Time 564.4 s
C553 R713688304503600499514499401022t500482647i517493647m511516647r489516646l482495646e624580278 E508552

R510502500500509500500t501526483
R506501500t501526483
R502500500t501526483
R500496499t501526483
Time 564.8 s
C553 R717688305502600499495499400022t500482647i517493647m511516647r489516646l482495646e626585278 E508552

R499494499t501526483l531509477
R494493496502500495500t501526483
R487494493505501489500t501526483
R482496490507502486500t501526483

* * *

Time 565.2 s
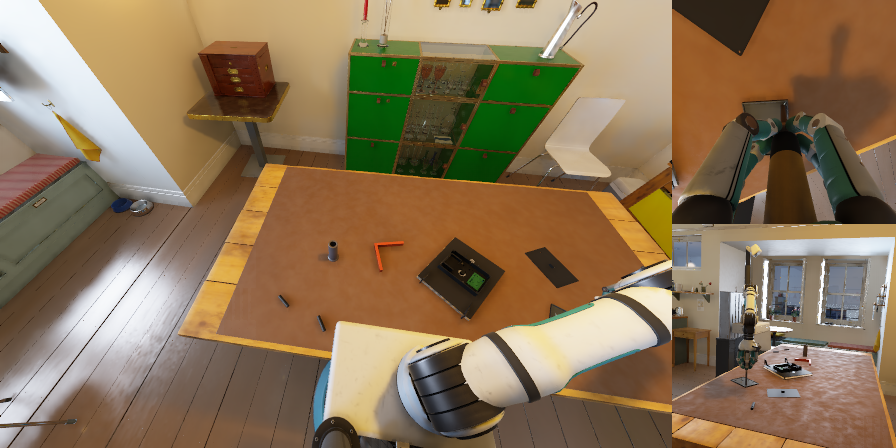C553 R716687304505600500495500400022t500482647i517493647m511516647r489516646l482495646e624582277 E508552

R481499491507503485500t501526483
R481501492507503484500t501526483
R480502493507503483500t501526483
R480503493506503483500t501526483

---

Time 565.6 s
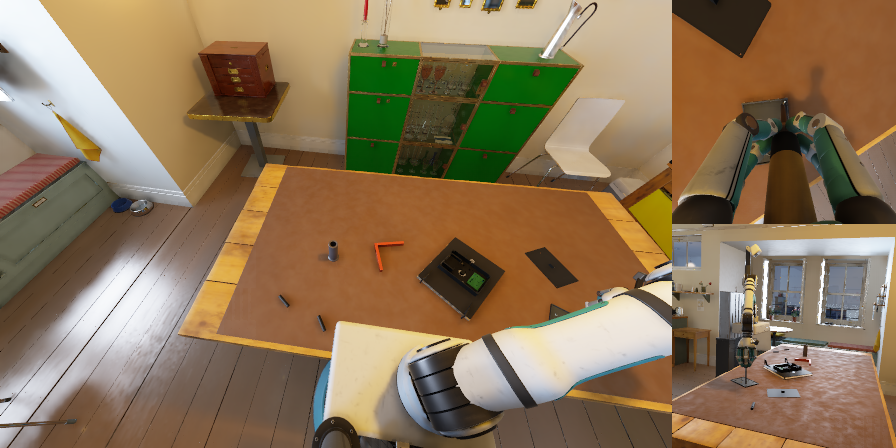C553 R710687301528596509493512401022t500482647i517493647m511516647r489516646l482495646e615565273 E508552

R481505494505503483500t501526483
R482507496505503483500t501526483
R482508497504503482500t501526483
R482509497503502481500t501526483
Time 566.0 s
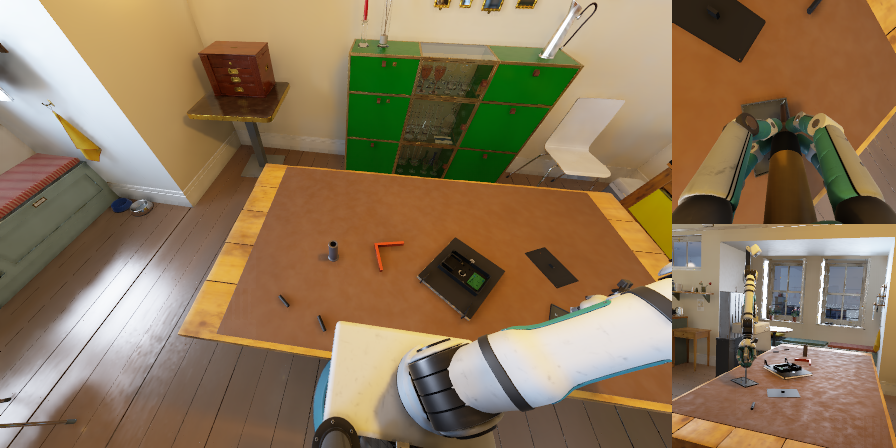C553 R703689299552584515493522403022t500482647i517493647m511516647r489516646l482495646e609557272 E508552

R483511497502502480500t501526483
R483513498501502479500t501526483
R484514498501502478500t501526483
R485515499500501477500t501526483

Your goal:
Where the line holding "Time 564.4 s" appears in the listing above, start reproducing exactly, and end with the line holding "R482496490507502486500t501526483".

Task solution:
Time 564.4 s
C553 R713688304503600499514499401022t500482647i517493647m511516647r489516646l482495646e624580278 E508552

R510502500500509500500t501526483
R506501500t501526483
R502500500t501526483
R500496499t501526483
Time 564.8 s
C553 R717688305502600499495499400022t500482647i517493647m511516647r489516646l482495646e626585278 E508552

R499494499t501526483l531509477
R494493496502500495500t501526483
R487494493505501489500t501526483
R482496490507502486500t501526483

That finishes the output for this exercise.